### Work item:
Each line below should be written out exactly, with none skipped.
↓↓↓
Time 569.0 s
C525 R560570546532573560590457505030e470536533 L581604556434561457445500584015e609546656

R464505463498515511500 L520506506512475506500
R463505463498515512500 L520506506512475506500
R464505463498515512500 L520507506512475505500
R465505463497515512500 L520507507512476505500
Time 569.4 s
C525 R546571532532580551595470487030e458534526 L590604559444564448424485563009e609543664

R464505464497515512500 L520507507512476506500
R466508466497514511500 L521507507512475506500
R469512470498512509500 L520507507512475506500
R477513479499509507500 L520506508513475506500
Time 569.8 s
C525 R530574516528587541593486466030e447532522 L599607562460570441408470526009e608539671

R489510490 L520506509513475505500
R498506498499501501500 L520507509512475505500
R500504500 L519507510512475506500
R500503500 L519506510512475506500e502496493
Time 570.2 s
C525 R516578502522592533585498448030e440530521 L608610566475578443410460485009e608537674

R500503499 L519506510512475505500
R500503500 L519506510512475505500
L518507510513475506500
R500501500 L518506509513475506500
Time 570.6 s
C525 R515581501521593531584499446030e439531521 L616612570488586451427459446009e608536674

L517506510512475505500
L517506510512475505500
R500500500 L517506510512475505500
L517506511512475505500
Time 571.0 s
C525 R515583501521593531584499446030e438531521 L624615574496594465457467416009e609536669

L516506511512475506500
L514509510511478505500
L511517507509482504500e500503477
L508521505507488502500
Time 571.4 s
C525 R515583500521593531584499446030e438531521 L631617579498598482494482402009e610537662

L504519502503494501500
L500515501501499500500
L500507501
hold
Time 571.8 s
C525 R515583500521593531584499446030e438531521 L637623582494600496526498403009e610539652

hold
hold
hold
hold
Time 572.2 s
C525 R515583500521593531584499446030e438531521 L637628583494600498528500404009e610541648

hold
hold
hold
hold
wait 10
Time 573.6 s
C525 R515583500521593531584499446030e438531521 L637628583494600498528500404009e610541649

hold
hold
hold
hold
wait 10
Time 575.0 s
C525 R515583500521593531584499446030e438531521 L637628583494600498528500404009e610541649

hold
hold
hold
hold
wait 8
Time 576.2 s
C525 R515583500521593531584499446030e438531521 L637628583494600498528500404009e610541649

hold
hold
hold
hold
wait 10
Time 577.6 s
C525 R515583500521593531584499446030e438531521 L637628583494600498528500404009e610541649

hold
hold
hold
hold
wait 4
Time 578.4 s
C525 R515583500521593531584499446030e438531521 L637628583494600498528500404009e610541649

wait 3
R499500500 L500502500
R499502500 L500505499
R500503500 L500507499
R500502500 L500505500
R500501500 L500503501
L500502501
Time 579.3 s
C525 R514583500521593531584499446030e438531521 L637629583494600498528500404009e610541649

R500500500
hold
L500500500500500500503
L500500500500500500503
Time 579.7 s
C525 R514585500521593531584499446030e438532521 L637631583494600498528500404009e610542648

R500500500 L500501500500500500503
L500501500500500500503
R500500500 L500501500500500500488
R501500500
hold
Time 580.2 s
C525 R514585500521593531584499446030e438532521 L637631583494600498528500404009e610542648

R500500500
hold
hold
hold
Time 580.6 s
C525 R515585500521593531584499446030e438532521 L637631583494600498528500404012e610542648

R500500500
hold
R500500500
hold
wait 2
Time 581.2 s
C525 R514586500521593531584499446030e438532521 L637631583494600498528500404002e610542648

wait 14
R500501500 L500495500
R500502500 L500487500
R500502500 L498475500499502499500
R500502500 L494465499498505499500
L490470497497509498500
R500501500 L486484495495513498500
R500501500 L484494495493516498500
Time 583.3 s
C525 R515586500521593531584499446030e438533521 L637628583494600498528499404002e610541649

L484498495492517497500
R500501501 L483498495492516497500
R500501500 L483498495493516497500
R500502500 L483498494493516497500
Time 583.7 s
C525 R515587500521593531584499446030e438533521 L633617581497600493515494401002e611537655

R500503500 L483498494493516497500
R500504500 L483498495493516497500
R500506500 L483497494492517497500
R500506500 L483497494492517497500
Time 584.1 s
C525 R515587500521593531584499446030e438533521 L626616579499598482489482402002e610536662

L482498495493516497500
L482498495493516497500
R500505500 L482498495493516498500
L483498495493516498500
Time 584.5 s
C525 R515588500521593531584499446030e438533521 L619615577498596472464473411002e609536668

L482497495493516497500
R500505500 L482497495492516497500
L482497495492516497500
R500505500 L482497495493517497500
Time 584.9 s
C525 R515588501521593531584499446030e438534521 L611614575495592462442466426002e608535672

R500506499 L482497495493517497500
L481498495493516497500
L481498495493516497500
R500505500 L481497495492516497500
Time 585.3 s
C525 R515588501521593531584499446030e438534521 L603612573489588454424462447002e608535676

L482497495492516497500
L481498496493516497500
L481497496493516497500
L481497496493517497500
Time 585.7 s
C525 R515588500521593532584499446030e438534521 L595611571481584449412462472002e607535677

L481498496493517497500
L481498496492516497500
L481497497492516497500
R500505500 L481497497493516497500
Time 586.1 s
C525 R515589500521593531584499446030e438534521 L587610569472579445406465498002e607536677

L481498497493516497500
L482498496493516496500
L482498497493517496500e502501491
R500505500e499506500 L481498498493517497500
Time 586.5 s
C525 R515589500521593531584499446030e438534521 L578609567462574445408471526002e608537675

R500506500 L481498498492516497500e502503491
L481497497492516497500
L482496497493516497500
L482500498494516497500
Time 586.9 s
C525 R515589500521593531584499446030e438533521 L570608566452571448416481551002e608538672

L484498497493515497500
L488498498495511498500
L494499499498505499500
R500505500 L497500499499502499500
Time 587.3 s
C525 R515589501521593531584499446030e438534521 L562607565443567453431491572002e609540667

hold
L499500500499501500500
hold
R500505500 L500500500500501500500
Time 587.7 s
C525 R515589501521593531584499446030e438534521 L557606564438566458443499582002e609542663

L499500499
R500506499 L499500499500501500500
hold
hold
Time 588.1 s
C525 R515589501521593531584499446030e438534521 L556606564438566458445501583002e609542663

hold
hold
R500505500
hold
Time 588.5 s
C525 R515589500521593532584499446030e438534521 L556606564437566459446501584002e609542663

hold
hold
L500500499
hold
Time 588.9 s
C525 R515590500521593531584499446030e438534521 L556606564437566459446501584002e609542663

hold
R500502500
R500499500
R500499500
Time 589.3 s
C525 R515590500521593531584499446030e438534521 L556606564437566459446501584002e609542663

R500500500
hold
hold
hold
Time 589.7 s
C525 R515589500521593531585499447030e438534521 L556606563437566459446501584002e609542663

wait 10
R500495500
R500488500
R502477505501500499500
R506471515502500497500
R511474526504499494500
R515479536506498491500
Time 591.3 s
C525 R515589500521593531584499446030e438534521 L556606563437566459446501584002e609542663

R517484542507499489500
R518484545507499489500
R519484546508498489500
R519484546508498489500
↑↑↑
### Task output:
Time 569.0 s
C525 R560570546532573560590457505030e470536533 L581604556434561457445500584015e609546656

R464505463498515511500 L520506506512475506500
R463505463498515512500 L520506506512475506500
R464505463498515512500 L520507506512475505500
R465505463497515512500 L520507507512476505500
Time 569.4 s
C525 R546571532532580551595470487030e458534526 L590604559444564448424485563009e609543664

R464505464497515512500 L520507507512476506500
R466508466497514511500 L521507507512475506500
R469512470498512509500 L520507507512475506500
R477513479499509507500 L520506508513475506500
Time 569.8 s
C525 R530574516528587541593486466030e447532522 L599607562460570441408470526009e608539671

R489510490 L520506509513475505500
R498506498499501501500 L520507509512475505500
R500504500 L519507510512475506500
R500503500 L519506510512475506500e502496493
Time 570.2 s
C525 R516578502522592533585498448030e440530521 L608610566475578443410460485009e608537674

R500503499 L519506510512475505500
R500503500 L519506510512475505500
L518507510513475506500
R500501500 L518506509513475506500
Time 570.6 s
C525 R515581501521593531584499446030e439531521 L616612570488586451427459446009e608536674

L517506510512475505500
L517506510512475505500
R500500500 L517506510512475505500
L517506511512475505500
Time 571.0 s
C525 R515583501521593531584499446030e438531521 L624615574496594465457467416009e609536669

L516506511512475506500
L514509510511478505500
L511517507509482504500e500503477
L508521505507488502500
Time 571.4 s
C525 R515583500521593531584499446030e438531521 L631617579498598482494482402009e610537662

L504519502503494501500
L500515501501499500500
L500507501
hold
Time 571.8 s
C525 R515583500521593531584499446030e438531521 L637623582494600496526498403009e610539652

hold
hold
hold
hold
Time 572.2 s
C525 R515583500521593531584499446030e438531521 L637628583494600498528500404009e610541648

hold
hold
hold
hold
wait 10
Time 573.6 s
C525 R515583500521593531584499446030e438531521 L637628583494600498528500404009e610541649

hold
hold
hold
hold
wait 10
Time 575.0 s
C525 R515583500521593531584499446030e438531521 L637628583494600498528500404009e610541649

hold
hold
hold
hold
wait 8
Time 576.2 s
C525 R515583500521593531584499446030e438531521 L637628583494600498528500404009e610541649

hold
hold
hold
hold
wait 10
Time 577.6 s
C525 R515583500521593531584499446030e438531521 L637628583494600498528500404009e610541649

hold
hold
hold
hold
wait 4
Time 578.4 s
C525 R515583500521593531584499446030e438531521 L637628583494600498528500404009e610541649

wait 3
R499500500 L500502500
R499502500 L500505499
R500503500 L500507499
R500502500 L500505500
R500501500 L500503501
L500502501
Time 579.3 s
C525 R514583500521593531584499446030e438531521 L637629583494600498528500404009e610541649

R500500500
hold
L500500500500500500503
L500500500500500500503
Time 579.7 s
C525 R514585500521593531584499446030e438532521 L637631583494600498528500404009e610542648

R500500500 L500501500500500500503
L500501500500500500503
R500500500 L500501500500500500488
R501500500
hold
Time 580.2 s
C525 R514585500521593531584499446030e438532521 L637631583494600498528500404009e610542648

R500500500
hold
hold
hold
Time 580.6 s
C525 R515585500521593531584499446030e438532521 L637631583494600498528500404012e610542648

R500500500
hold
R500500500
hold
wait 2
Time 581.2 s
C525 R514586500521593531584499446030e438532521 L637631583494600498528500404002e610542648

wait 14
R500501500 L500495500
R500502500 L500487500
R500502500 L498475500499502499500
R500502500 L494465499498505499500
L490470497497509498500
R500501500 L486484495495513498500
R500501500 L484494495493516498500
Time 583.3 s
C525 R515586500521593531584499446030e438533521 L637628583494600498528499404002e610541649

L484498495492517497500
R500501501 L483498495492516497500
R500501500 L483498495493516497500
R500502500 L483498494493516497500
Time 583.7 s
C525 R515587500521593531584499446030e438533521 L633617581497600493515494401002e611537655

R500503500 L483498494493516497500
R500504500 L483498495493516497500
R500506500 L483497494492517497500
R500506500 L483497494492517497500
Time 584.1 s
C525 R515587500521593531584499446030e438533521 L626616579499598482489482402002e610536662

L482498495493516497500
L482498495493516497500
R500505500 L482498495493516498500
L483498495493516498500
Time 584.5 s
C525 R515588500521593531584499446030e438533521 L619615577498596472464473411002e609536668

L482497495493516497500
R500505500 L482497495492516497500
L482497495492516497500
R500505500 L482497495493517497500
Time 584.9 s
C525 R515588501521593531584499446030e438534521 L611614575495592462442466426002e608535672

R500506499 L482497495493517497500
L481498495493516497500
L481498495493516497500
R500505500 L481497495492516497500
Time 585.3 s
C525 R515588501521593531584499446030e438534521 L603612573489588454424462447002e608535676

L482497495492516497500
L481498496493516497500
L481497496493516497500
L481497496493517497500
Time 585.7 s
C525 R515588500521593532584499446030e438534521 L595611571481584449412462472002e607535677

L481498496493517497500
L481498496492516497500
L481497497492516497500
R500505500 L481497497493516497500
Time 586.1 s
C525 R515589500521593531584499446030e438534521 L587610569472579445406465498002e607536677

L481498497493516497500
L482498496493516496500
L482498497493517496500e502501491
R500505500e499506500 L481498498493517497500
Time 586.5 s
C525 R515589500521593531584499446030e438534521 L578609567462574445408471526002e608537675

R500506500 L481498498492516497500e502503491
L481497497492516497500
L482496497493516497500
L482500498494516497500
Time 586.9 s
C525 R515589500521593531584499446030e438533521 L570608566452571448416481551002e608538672

L484498497493515497500
L488498498495511498500
L494499499498505499500
R500505500 L497500499499502499500
Time 587.3 s
C525 R515589501521593531584499446030e438534521 L562607565443567453431491572002e609540667

hold
L499500500499501500500
hold
R500505500 L500500500500501500500
Time 587.7 s
C525 R515589501521593531584499446030e438534521 L557606564438566458443499582002e609542663

L499500499
R500506499 L499500499500501500500
hold
hold
Time 588.1 s
C525 R515589501521593531584499446030e438534521 L556606564438566458445501583002e609542663

hold
hold
R500505500
hold
Time 588.5 s
C525 R515589500521593532584499446030e438534521 L556606564437566459446501584002e609542663

hold
hold
L500500499
hold
Time 588.9 s
C525 R515590500521593531584499446030e438534521 L556606564437566459446501584002e609542663

hold
R500502500
R500499500
R500499500
Time 589.3 s
C525 R515590500521593531584499446030e438534521 L556606564437566459446501584002e609542663

R500500500
hold
hold
hold
Time 589.7 s
C525 R515589500521593531585499447030e438534521 L556606563437566459446501584002e609542663

wait 10
R500495500
R500488500
R502477505501500499500
R506471515502500497500
R511474526504499494500
R515479536506498491500
Time 591.3 s
C525 R515589500521593531584499446030e438534521 L556606563437566459446501584002e609542663

R517484542507499489500
R518484545507499489500
R519484546508498489500
R519484546508498489500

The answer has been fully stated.